A New Collection Exploration: Linked Stories of Trauma

Young Freya stays with her self-absorbed mother in Cornwall when she encounters teenage twins. "The only thing better than being aware of a secret," they tell her, "is having one of your own." In the time that follow, they will rape her, then inter her while living, blend of anxiety and annoyance passing across their faces as they finally release her from her makeshift coffin.

This may have functioned as the jarring main event of a novel, but it's just one of many horrific events in The Elements, which collects four novelettes – released individually between 2023 and 2025 – in which characters negotiate previous suffering and try to discover peace in the current moment.

Debated Context and Thematic Exploration

The book's issuance has been clouded by the presence of Earth, the subsequent novella, on the preliminary list for a notable LGBTQ+ writing prize. In August, nearly all other candidates dropped out in objection at the author's debated views – and this year's prize has now been cancelled.

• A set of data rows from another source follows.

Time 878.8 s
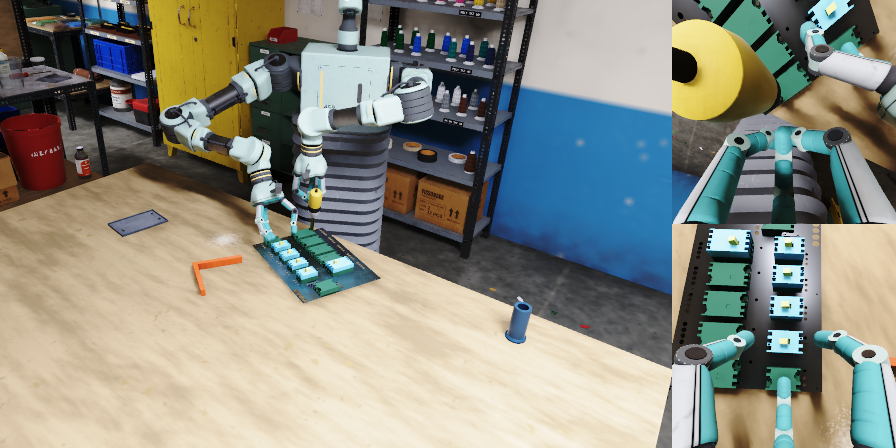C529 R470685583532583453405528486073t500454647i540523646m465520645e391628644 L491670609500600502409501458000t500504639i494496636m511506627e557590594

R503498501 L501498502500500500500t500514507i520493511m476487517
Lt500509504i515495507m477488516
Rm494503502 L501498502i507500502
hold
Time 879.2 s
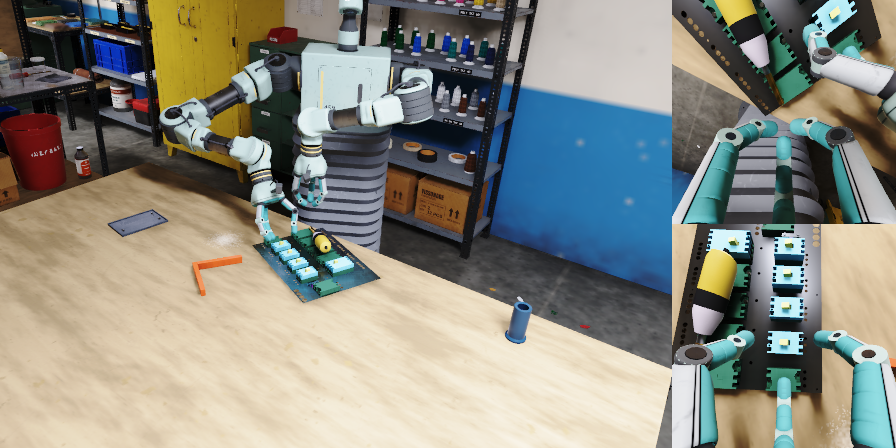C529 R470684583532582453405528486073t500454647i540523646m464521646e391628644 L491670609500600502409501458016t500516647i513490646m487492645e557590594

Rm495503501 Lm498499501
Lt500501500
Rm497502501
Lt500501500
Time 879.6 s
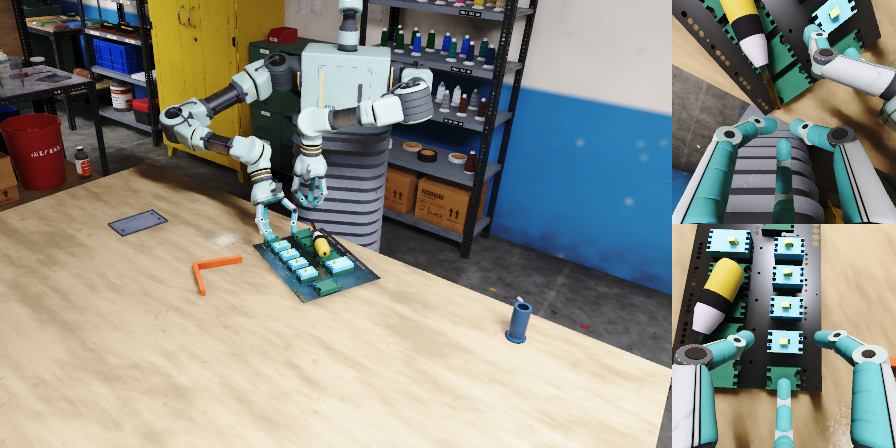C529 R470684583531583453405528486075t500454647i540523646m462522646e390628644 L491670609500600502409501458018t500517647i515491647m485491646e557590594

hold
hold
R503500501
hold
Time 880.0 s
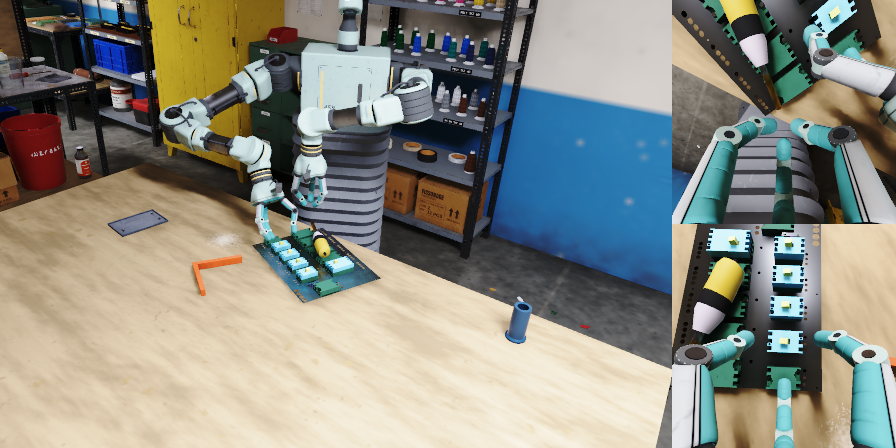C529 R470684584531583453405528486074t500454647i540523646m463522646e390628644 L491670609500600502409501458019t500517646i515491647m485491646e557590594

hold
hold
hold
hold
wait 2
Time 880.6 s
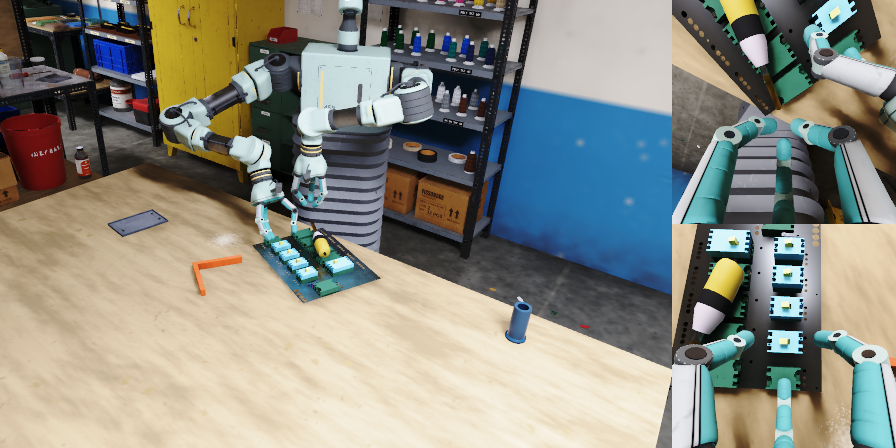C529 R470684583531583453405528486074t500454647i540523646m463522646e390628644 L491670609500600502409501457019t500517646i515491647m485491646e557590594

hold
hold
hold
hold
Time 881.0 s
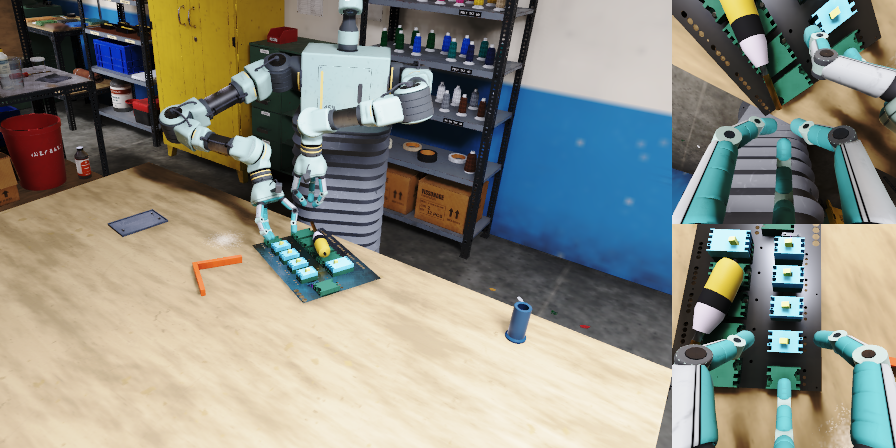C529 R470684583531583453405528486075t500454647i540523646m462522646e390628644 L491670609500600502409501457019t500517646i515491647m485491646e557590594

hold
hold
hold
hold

Conversation of gender identity issues is not present from The Elements, although the author touches on plenty of major issues. Homophobia, the influence of conventional and digital platforms, caregiver abandonment and assault are all explored.

Four Accounts of Suffering

  • In Water, a grieving woman named Willow relocates to a secluded Irish island after her husband is incarcerated for terrible crimes.
  • In Earth, Evan is a soccer player on court case as an participant to rape.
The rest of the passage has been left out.